Time Profiling

In Python, we have three modules that help us find the execution time of a program.

Using Timeit Module

Python timeit module is often used to measure the execution time of small code snippets. We can also use the timeit() function which executes an anonymous function with a number of executions. It temporarily turns off garbage collection (the process of collecting unwanted variables whose use has been over and clears them by marking them as garbage values to free up the memory) during calculating the time of execution. How is the "timeit" command better than "time"? It averages results and ignores warm up.

# importing the module
import timeit


# using the timeit method and lambda
# expression to get the execution time of
# the function.
t = timeit.timeit(lambda: "print('Hello World!')")

# printing the execution time
print(t)

0.08696221099944523

# importing the module
import timeit

# sample function that returns square
# of the value passed
def print_square(x):
    return (x**2)

# using the timeit method and lambda
# expression to get the execution time of
# the function, number defines how many
# times we execute this function
t = timeit.timeit(lambda: print_square(3), number=10)

# printing the execution time
print(t)

4.83900021208683e-06

Now, practically to estimate the execution time of a program we generally do not use the value obtained once as the ultimate correct value, because the execution of a program may depend upon os and availability of hardware at a particular instant of time. So generally we take multiple values of execution time and generally the average computed gives us the best possible answer. For this, we would use the timeit.repeat() method instead of timeit.timeit() which takes a repeat parameter and saves you the trouble of creating a loop and storing the values in the array.

# importing the module
import timeit


# sample function that returns square
# of the value passed
def print_square(x):
    return (x**2)

# using the repeat method and lambda
# expression to get the execution time of
# the function, number defines how many
# times we execute this function and the
# repeat defines the number of times the
# time calculation needs to be done.
t = timeit.repeat(lambda: print_square(3), number=10, repeat=5)

# printing the execution time
print(t)

[5.1380002332734875e-06, 3.6009996620123275e-06, 3.5189996197004803e-06, 3.484999979264103e-06, 3.50700065609999e-06]

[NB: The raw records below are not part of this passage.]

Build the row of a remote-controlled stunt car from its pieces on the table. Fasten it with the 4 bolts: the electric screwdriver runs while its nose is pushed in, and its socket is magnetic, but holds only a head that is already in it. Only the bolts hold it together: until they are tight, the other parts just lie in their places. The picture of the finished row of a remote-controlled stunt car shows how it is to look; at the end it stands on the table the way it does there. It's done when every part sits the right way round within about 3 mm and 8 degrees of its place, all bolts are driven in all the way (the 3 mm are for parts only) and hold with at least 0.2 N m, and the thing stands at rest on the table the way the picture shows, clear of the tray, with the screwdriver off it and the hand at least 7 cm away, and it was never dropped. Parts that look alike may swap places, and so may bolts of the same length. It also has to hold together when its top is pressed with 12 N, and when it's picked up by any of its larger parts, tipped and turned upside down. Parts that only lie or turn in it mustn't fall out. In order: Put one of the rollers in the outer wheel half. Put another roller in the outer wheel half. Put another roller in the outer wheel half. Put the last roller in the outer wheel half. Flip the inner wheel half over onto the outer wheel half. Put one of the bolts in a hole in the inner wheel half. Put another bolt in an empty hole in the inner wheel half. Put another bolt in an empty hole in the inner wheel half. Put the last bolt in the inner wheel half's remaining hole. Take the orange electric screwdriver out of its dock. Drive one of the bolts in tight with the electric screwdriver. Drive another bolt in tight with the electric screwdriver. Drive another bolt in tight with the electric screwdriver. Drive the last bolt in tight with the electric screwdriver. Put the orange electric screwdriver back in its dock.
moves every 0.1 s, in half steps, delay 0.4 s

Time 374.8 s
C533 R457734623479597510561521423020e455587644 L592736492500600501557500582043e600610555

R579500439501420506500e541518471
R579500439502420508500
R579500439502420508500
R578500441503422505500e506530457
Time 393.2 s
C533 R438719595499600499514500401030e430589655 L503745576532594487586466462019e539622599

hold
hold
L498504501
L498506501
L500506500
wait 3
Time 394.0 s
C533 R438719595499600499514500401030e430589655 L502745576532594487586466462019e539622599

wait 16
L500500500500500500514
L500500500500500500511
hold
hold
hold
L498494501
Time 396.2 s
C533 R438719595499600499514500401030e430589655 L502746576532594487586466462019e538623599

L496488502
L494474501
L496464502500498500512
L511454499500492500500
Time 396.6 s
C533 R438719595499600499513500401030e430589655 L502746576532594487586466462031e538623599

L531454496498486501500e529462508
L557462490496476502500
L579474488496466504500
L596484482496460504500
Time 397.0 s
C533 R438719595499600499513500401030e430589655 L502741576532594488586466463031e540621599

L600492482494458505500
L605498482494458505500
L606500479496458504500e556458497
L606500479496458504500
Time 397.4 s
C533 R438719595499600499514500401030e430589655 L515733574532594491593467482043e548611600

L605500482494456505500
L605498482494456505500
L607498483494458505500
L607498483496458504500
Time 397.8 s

Also, we can use the timeit.default_timer() which basically records the time at the instant when the method is called. So we call the method just before and after the lines of the code for which we want to calculate the execution time and then basically the difference between the two times give us the result. So for finding the time we record the times using the timeit.defaultTimer() method, and then we print the difference between the two times in the last line.

# importing the module
import timeit


# sample function that returns
# square of the value passed
def print_square(x):
    return (x**2)

# records the time at this instant
# of the program
start = timeit.default_timer()

# calls the function
print_square(3)

# records the time at this instant
# of the program
end = timeit.default_timer()

# printing the execution time by subtracting
# the time before the function from
# the time after the function
print(end-start)

3.099999958067201e-05

"""Using "timeit"""
from timeit import timeit

items = {
    'a': 1,
    'b': 2,
}
default = -1


def use_catch(key):
    """Use try/catch to get a key with default"""
    try:
        return items[key]
    except KeyError:
        return default


def use_get(key):
    """Use dict.get to get a key with default"""
    return items.get(key, default)


if __name__ == '__main__':
    # Key is in the dictionary
    print('catch', timeit('use_catch("a")', 'from __main__ import use_catch'))
    print('get', timeit('use_get("a")', 'from __main__ import use_get'))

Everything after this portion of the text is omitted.